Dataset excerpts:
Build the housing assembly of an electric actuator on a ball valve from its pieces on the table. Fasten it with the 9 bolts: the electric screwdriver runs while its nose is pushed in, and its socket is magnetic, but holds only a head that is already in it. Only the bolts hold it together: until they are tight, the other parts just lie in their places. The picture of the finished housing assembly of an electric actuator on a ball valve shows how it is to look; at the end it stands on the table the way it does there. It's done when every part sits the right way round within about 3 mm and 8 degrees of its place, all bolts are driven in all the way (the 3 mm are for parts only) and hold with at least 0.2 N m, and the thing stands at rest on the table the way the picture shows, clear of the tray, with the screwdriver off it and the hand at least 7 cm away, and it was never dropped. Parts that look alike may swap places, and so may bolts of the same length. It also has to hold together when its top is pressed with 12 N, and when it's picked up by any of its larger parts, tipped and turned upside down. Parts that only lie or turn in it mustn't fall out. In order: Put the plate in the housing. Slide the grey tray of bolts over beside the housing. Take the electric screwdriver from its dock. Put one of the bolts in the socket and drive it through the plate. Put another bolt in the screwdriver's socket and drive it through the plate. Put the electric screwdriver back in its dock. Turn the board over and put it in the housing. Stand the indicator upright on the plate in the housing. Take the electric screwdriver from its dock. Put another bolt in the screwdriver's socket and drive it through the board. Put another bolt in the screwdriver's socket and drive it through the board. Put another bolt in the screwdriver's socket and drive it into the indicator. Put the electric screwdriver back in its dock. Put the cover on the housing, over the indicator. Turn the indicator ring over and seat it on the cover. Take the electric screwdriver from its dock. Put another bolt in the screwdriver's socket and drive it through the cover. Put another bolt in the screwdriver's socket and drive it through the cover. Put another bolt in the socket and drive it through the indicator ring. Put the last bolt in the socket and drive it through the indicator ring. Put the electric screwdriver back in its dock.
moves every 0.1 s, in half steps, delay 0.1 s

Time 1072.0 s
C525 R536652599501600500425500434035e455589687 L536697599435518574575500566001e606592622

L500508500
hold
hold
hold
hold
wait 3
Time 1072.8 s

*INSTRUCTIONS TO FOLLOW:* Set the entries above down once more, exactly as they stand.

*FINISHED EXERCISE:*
Build the housing assembly of an electric actuator on a ball valve from its pieces on the table. Fasten it with the 9 bolts: the electric screwdriver runs while its nose is pushed in, and its socket is magnetic, but holds only a head that is already in it. Only the bolts hold it together: until they are tight, the other parts just lie in their places. The picture of the finished housing assembly of an electric actuator on a ball valve shows how it is to look; at the end it stands on the table the way it does there. It's done when every part sits the right way round within about 3 mm and 8 degrees of its place, all bolts are driven in all the way (the 3 mm are for parts only) and hold with at least 0.2 N m, and the thing stands at rest on the table the way the picture shows, clear of the tray, with the screwdriver off it and the hand at least 7 cm away, and it was never dropped. Parts that look alike may swap places, and so may bolts of the same length. It also has to hold together when its top is pressed with 12 N, and when it's picked up by any of its larger parts, tipped and turned upside down. Parts that only lie or turn in it mustn't fall out. In order: Put the plate in the housing. Slide the grey tray of bolts over beside the housing. Take the electric screwdriver from its dock. Put one of the bolts in the socket and drive it through the plate. Put another bolt in the screwdriver's socket and drive it through the plate. Put the electric screwdriver back in its dock. Turn the board over and put it in the housing. Stand the indicator upright on the plate in the housing. Take the electric screwdriver from its dock. Put another bolt in the screwdriver's socket and drive it through the board. Put another bolt in the screwdriver's socket and drive it through the board. Put another bolt in the screwdriver's socket and drive it into the indicator. Put the electric screwdriver back in its dock. Put the cover on the housing, over the indicator. Turn the indicator ring over and seat it on the cover. Take the electric screwdriver from its dock. Put another bolt in the screwdriver's socket and drive it through the cover. Put another bolt in the screwdriver's socket and drive it through the cover. Put another bolt in the socket and drive it through the indicator ring. Put the last bolt in the socket and drive it through the indicator ring. Put the electric screwdriver back in its dock.
moves every 0.1 s, in half steps, delay 0.1 s

Time 1072.0 s
C525 R536652599501600500425500434035e455589687 L536697599435518574575500566001e606592622

L500508500
hold
hold
hold
hold
wait 3
Time 1072.8 s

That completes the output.